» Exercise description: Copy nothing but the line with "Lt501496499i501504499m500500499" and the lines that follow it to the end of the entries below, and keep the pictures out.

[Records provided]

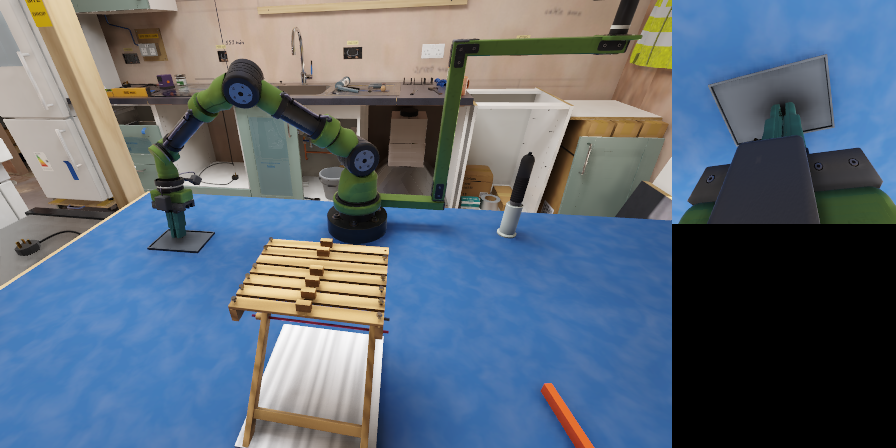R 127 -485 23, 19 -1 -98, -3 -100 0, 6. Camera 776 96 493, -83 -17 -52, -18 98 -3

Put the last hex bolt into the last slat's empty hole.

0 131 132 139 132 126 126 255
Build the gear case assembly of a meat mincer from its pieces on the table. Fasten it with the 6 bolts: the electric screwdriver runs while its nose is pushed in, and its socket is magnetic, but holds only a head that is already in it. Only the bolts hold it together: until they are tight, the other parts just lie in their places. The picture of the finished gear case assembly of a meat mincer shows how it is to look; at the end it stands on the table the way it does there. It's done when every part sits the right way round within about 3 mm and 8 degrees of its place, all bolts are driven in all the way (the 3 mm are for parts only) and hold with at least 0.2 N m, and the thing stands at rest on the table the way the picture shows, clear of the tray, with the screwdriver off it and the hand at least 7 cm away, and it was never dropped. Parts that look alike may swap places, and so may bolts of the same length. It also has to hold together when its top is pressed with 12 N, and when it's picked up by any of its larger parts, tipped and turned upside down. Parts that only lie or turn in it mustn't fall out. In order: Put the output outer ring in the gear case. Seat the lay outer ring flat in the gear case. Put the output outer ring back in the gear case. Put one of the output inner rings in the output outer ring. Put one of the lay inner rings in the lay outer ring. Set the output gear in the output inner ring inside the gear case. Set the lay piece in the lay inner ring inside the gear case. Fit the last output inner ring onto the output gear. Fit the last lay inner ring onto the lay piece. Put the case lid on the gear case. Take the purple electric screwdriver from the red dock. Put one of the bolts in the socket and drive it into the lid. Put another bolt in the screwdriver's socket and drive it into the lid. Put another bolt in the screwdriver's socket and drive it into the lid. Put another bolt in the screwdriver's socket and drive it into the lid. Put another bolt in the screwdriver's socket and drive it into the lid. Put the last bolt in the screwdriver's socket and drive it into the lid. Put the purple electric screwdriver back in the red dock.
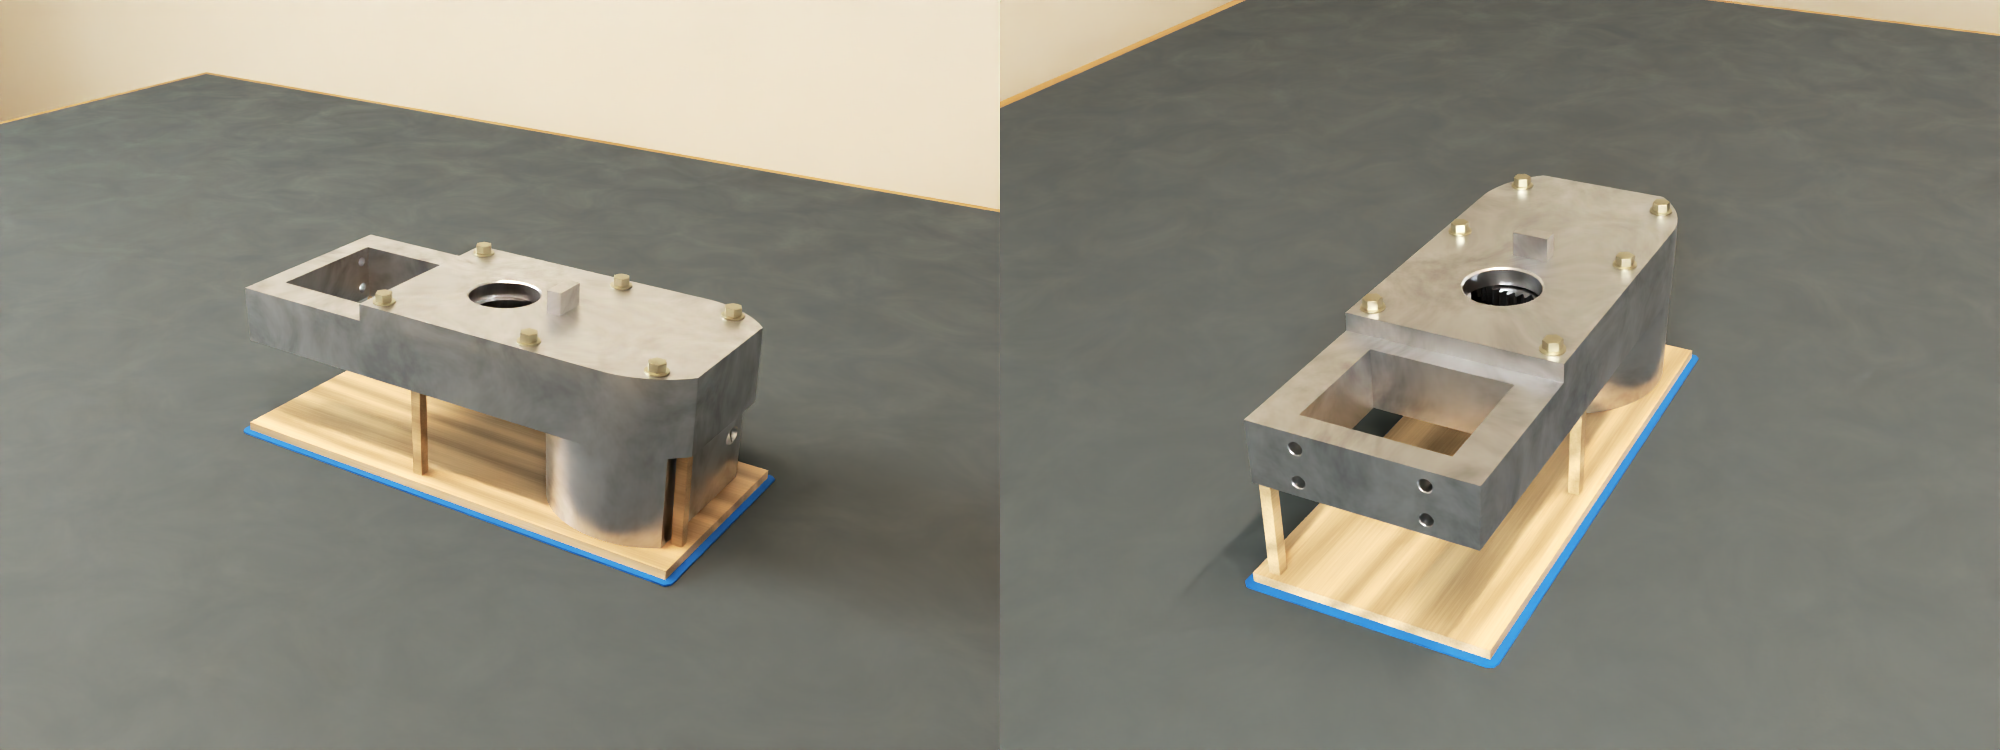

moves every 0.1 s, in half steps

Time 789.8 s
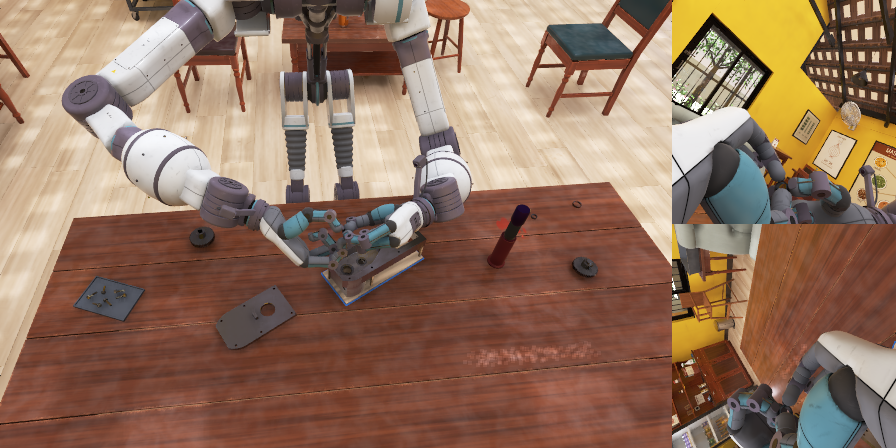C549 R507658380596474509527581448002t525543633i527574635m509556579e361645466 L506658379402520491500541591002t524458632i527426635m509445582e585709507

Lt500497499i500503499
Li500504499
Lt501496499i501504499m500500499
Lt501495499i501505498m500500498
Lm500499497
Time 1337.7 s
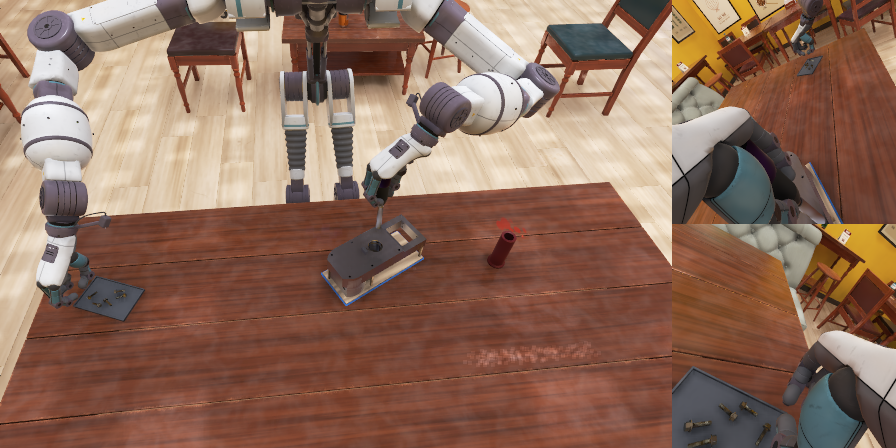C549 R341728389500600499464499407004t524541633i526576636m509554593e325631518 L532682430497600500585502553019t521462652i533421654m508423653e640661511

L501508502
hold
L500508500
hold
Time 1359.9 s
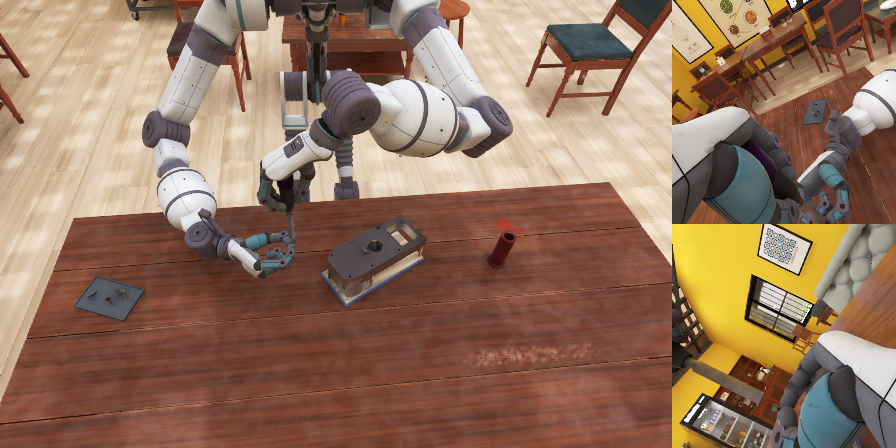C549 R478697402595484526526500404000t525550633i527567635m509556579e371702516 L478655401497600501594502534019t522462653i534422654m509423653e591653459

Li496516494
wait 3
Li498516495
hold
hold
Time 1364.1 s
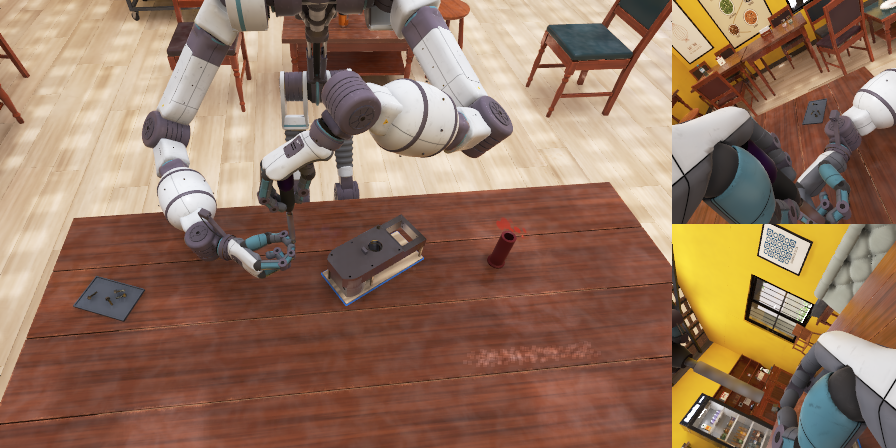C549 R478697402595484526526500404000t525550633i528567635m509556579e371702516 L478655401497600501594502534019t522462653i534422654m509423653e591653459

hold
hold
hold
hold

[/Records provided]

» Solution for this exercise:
Lt501496499i501504499m500500499
Lt501495499i501505498m500500498
Lm500499497
Time 1337.7 s
C549 R341728389500600499464499407004t524541633i526576636m509554593e325631518 L532682430497600500585502553019t521462652i533421654m508423653e640661511

L501508502
hold
L500508500
hold
Time 1359.9 s
C549 R478697402595484526526500404000t525550633i527567635m509556579e371702516 L478655401497600501594502534019t522462653i534422654m509423653e591653459

Li496516494
wait 3
Li498516495
hold
hold
Time 1364.1 s
C549 R478697402595484526526500404000t525550633i528567635m509556579e371702516 L478655401497600501594502534019t522462653i534422654m509423653e591653459

hold
hold
hold
hold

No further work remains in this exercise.